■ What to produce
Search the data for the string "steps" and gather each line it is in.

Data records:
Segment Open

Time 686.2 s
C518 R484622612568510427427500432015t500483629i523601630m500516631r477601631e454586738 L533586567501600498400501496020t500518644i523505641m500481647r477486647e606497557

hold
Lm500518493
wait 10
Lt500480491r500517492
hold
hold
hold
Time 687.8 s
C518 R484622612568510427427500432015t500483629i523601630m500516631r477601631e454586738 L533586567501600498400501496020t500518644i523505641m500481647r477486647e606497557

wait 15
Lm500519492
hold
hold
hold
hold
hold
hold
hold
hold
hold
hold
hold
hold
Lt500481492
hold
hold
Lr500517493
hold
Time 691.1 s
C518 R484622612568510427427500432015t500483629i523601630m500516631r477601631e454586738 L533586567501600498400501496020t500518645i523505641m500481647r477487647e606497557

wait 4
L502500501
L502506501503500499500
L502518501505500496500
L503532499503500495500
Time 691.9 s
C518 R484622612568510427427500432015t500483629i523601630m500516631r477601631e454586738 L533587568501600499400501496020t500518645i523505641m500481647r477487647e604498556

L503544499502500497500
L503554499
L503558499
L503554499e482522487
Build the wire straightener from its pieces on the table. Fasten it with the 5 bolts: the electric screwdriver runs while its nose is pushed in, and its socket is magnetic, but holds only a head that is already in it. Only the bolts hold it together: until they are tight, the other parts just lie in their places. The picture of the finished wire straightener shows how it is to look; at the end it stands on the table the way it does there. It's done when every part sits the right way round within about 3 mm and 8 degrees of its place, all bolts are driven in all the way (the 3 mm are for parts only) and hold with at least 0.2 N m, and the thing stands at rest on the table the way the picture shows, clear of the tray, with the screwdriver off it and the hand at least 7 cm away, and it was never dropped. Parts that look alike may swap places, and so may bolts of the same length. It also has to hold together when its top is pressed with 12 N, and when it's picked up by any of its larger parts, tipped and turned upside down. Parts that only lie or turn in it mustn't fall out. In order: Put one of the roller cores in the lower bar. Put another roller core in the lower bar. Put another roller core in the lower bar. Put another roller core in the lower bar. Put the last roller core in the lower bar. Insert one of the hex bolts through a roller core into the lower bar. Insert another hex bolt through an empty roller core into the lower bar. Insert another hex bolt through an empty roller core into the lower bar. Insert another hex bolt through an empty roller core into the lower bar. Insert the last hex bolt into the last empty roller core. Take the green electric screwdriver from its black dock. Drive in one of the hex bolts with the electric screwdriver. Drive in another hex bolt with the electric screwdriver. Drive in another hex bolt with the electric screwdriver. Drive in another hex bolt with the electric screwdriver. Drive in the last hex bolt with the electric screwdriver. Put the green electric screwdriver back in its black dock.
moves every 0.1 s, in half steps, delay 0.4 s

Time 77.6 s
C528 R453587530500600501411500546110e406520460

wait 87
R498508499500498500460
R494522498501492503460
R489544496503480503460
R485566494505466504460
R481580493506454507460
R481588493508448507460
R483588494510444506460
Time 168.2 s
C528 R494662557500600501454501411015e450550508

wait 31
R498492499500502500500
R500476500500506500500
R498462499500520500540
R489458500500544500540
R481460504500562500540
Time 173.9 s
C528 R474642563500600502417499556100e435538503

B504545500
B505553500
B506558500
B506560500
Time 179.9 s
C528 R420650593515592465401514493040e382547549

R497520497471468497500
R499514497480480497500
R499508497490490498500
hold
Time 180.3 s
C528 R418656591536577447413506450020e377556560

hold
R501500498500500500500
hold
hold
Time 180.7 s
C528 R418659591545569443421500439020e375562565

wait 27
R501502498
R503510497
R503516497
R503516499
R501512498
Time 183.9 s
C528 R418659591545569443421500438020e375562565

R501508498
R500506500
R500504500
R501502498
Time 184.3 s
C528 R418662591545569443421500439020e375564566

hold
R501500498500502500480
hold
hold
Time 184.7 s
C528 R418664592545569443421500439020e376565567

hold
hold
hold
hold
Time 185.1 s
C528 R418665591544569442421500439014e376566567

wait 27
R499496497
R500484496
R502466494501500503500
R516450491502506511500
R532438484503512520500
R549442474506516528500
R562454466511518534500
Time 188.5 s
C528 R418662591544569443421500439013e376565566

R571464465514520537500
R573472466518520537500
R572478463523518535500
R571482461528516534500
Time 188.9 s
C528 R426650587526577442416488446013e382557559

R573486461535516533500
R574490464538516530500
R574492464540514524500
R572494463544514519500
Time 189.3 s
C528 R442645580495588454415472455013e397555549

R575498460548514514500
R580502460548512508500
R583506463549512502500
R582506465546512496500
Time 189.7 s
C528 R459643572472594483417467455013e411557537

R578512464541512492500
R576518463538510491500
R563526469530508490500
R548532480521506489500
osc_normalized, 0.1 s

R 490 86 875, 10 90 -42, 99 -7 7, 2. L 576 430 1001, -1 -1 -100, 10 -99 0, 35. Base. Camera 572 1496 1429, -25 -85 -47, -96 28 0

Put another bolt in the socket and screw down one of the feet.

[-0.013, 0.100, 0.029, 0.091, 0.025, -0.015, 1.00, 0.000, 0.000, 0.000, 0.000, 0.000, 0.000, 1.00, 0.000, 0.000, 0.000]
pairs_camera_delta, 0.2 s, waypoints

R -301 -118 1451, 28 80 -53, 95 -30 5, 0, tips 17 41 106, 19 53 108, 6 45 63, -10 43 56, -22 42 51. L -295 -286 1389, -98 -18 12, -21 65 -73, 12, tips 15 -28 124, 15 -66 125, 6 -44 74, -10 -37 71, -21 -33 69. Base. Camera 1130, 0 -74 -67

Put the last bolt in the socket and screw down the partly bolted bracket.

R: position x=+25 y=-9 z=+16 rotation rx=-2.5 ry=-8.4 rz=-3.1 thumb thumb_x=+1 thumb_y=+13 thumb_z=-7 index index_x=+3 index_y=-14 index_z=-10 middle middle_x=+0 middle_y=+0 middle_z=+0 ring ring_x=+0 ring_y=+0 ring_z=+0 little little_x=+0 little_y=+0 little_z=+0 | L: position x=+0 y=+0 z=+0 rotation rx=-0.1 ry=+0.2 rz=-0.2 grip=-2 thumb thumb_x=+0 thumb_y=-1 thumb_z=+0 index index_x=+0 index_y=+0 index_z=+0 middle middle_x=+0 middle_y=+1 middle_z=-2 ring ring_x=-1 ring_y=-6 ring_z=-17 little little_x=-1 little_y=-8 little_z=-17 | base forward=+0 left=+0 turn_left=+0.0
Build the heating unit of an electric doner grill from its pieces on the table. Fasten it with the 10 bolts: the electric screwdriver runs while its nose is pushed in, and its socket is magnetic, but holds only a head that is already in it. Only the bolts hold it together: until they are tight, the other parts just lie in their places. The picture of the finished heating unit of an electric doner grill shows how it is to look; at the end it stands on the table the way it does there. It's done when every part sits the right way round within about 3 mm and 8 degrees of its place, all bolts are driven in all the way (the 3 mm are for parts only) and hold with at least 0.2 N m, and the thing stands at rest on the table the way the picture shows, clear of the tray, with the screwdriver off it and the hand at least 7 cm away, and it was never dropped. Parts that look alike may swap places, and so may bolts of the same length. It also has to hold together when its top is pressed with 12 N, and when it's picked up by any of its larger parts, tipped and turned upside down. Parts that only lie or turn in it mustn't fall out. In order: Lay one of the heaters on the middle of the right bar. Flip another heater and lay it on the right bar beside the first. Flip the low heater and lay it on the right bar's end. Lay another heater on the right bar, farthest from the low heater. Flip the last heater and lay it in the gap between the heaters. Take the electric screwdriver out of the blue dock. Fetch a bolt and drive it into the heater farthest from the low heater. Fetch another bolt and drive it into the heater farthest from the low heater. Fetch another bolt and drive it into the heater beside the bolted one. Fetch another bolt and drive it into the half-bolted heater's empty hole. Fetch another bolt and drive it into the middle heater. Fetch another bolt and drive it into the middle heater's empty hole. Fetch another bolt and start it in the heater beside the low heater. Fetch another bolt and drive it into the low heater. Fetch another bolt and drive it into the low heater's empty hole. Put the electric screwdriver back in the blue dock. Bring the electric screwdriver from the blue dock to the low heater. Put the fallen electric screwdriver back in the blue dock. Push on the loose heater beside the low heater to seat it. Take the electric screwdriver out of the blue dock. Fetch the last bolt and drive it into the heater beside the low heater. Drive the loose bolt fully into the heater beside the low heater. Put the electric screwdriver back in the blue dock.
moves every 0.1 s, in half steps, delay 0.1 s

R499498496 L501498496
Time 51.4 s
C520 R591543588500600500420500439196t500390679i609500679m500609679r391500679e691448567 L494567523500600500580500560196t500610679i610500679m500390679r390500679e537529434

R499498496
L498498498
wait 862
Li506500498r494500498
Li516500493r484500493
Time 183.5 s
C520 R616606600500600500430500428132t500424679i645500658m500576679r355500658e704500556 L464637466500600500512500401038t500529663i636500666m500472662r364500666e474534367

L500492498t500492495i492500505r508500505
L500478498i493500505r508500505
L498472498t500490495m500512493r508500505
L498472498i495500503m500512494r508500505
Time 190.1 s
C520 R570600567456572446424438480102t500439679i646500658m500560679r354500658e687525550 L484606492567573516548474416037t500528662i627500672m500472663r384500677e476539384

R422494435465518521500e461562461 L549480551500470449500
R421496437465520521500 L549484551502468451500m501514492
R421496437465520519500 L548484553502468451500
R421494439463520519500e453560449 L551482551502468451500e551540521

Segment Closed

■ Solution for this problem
moves every 0.1 s, in half steps, delay 0.4 s
moves every 0.1 s, in half steps, delay 0.1 s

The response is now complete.